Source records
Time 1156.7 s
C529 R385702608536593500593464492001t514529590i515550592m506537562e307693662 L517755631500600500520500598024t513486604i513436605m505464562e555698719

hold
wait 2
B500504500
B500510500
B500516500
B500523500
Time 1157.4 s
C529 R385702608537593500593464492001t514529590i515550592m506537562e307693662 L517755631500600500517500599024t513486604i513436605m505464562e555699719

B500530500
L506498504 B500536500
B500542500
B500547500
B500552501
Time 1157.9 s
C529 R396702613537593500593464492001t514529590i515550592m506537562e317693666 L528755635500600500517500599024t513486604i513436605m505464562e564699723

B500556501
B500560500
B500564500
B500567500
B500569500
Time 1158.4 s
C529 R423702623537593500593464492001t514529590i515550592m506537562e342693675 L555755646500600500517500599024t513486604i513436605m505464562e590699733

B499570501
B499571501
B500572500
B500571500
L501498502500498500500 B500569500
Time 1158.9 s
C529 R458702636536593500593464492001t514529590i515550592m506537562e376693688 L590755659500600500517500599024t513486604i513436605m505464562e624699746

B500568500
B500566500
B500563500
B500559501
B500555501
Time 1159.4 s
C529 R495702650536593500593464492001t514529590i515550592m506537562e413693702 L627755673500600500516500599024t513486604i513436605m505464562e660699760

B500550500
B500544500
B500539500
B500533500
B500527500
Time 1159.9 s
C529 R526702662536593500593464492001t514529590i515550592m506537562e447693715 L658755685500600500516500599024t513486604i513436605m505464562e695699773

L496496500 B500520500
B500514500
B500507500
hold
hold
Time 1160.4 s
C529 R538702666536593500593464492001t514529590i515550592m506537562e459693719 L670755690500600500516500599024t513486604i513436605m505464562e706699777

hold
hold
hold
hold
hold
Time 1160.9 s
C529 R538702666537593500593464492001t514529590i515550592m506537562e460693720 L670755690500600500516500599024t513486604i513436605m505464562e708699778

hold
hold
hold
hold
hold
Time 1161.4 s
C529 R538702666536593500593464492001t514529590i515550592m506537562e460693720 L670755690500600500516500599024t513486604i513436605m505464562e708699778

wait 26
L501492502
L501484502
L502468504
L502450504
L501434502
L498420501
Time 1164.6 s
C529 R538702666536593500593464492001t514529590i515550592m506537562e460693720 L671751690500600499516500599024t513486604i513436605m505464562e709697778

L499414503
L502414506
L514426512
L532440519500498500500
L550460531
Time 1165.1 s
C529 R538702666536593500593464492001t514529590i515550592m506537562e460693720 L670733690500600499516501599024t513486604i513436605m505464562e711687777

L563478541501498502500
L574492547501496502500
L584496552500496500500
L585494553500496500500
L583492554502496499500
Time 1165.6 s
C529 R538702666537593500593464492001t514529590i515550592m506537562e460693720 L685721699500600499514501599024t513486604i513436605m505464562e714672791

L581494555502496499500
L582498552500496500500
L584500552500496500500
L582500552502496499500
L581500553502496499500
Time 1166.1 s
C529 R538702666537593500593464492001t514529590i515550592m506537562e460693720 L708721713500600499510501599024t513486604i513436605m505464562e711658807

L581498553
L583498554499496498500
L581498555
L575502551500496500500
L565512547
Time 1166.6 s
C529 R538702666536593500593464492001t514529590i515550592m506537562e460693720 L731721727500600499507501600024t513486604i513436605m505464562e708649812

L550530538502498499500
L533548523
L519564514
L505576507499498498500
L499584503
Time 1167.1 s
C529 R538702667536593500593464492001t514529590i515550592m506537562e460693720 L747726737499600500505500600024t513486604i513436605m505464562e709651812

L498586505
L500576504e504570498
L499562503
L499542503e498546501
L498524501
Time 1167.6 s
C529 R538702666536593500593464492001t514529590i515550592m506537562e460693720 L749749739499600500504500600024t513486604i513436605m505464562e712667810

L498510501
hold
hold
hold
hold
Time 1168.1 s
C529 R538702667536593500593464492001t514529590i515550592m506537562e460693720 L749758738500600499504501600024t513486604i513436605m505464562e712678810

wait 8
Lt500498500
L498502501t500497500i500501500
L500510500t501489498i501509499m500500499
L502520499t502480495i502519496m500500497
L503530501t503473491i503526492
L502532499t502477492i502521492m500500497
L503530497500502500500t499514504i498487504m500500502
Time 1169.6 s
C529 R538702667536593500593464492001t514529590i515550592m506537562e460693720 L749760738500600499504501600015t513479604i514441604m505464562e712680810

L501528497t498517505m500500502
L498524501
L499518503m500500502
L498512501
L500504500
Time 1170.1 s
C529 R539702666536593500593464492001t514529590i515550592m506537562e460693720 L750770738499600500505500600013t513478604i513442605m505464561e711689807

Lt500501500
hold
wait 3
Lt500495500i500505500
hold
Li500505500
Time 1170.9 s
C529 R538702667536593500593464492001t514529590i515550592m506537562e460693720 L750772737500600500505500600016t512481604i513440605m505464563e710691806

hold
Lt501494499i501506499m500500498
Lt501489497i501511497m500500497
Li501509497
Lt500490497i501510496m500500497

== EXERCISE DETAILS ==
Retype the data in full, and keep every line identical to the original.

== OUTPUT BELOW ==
Time 1156.7 s
C529 R385702608536593500593464492001t514529590i515550592m506537562e307693662 L517755631500600500520500598024t513486604i513436605m505464562e555698719

hold
wait 2
B500504500
B500510500
B500516500
B500523500
Time 1157.4 s
C529 R385702608537593500593464492001t514529590i515550592m506537562e307693662 L517755631500600500517500599024t513486604i513436605m505464562e555699719

B500530500
L506498504 B500536500
B500542500
B500547500
B500552501
Time 1157.9 s
C529 R396702613537593500593464492001t514529590i515550592m506537562e317693666 L528755635500600500517500599024t513486604i513436605m505464562e564699723

B500556501
B500560500
B500564500
B500567500
B500569500
Time 1158.4 s
C529 R423702623537593500593464492001t514529590i515550592m506537562e342693675 L555755646500600500517500599024t513486604i513436605m505464562e590699733

B499570501
B499571501
B500572500
B500571500
L501498502500498500500 B500569500
Time 1158.9 s
C529 R458702636536593500593464492001t514529590i515550592m506537562e376693688 L590755659500600500517500599024t513486604i513436605m505464562e624699746

B500568500
B500566500
B500563500
B500559501
B500555501
Time 1159.4 s
C529 R495702650536593500593464492001t514529590i515550592m506537562e413693702 L627755673500600500516500599024t513486604i513436605m505464562e660699760

B500550500
B500544500
B500539500
B500533500
B500527500
Time 1159.9 s
C529 R526702662536593500593464492001t514529590i515550592m506537562e447693715 L658755685500600500516500599024t513486604i513436605m505464562e695699773

L496496500 B500520500
B500514500
B500507500
hold
hold
Time 1160.4 s
C529 R538702666536593500593464492001t514529590i515550592m506537562e459693719 L670755690500600500516500599024t513486604i513436605m505464562e706699777

hold
hold
hold
hold
hold
Time 1160.9 s
C529 R538702666537593500593464492001t514529590i515550592m506537562e460693720 L670755690500600500516500599024t513486604i513436605m505464562e708699778

hold
hold
hold
hold
hold
Time 1161.4 s
C529 R538702666536593500593464492001t514529590i515550592m506537562e460693720 L670755690500600500516500599024t513486604i513436605m505464562e708699778

wait 26
L501492502
L501484502
L502468504
L502450504
L501434502
L498420501
Time 1164.6 s
C529 R538702666536593500593464492001t514529590i515550592m506537562e460693720 L671751690500600499516500599024t513486604i513436605m505464562e709697778

L499414503
L502414506
L514426512
L532440519500498500500
L550460531
Time 1165.1 s
C529 R538702666536593500593464492001t514529590i515550592m506537562e460693720 L670733690500600499516501599024t513486604i513436605m505464562e711687777

L563478541501498502500
L574492547501496502500
L584496552500496500500
L585494553500496500500
L583492554502496499500
Time 1165.6 s
C529 R538702666537593500593464492001t514529590i515550592m506537562e460693720 L685721699500600499514501599024t513486604i513436605m505464562e714672791

L581494555502496499500
L582498552500496500500
L584500552500496500500
L582500552502496499500
L581500553502496499500
Time 1166.1 s
C529 R538702666537593500593464492001t514529590i515550592m506537562e460693720 L708721713500600499510501599024t513486604i513436605m505464562e711658807

L581498553
L583498554499496498500
L581498555
L575502551500496500500
L565512547
Time 1166.6 s
C529 R538702666536593500593464492001t514529590i515550592m506537562e460693720 L731721727500600499507501600024t513486604i513436605m505464562e708649812

L550530538502498499500
L533548523
L519564514
L505576507499498498500
L499584503
Time 1167.1 s
C529 R538702667536593500593464492001t514529590i515550592m506537562e460693720 L747726737499600500505500600024t513486604i513436605m505464562e709651812

L498586505
L500576504e504570498
L499562503
L499542503e498546501
L498524501
Time 1167.6 s
C529 R538702666536593500593464492001t514529590i515550592m506537562e460693720 L749749739499600500504500600024t513486604i513436605m505464562e712667810

L498510501
hold
hold
hold
hold
Time 1168.1 s
C529 R538702667536593500593464492001t514529590i515550592m506537562e460693720 L749758738500600499504501600024t513486604i513436605m505464562e712678810

wait 8
Lt500498500
L498502501t500497500i500501500
L500510500t501489498i501509499m500500499
L502520499t502480495i502519496m500500497
L503530501t503473491i503526492
L502532499t502477492i502521492m500500497
L503530497500502500500t499514504i498487504m500500502
Time 1169.6 s
C529 R538702667536593500593464492001t514529590i515550592m506537562e460693720 L749760738500600499504501600015t513479604i514441604m505464562e712680810

L501528497t498517505m500500502
L498524501
L499518503m500500502
L498512501
L500504500
Time 1170.1 s
C529 R539702666536593500593464492001t514529590i515550592m506537562e460693720 L750770738499600500505500600013t513478604i513442605m505464561e711689807

Lt500501500
hold
wait 3
Lt500495500i500505500
hold
Li500505500
Time 1170.9 s
C529 R538702667536593500593464492001t514529590i515550592m506537562e460693720 L750772737500600500505500600016t512481604i513440605m505464563e710691806

hold
Lt501494499i501506499m500500498
Lt501489497i501511497m500500497
Li501509497
Lt500490497i501510496m500500497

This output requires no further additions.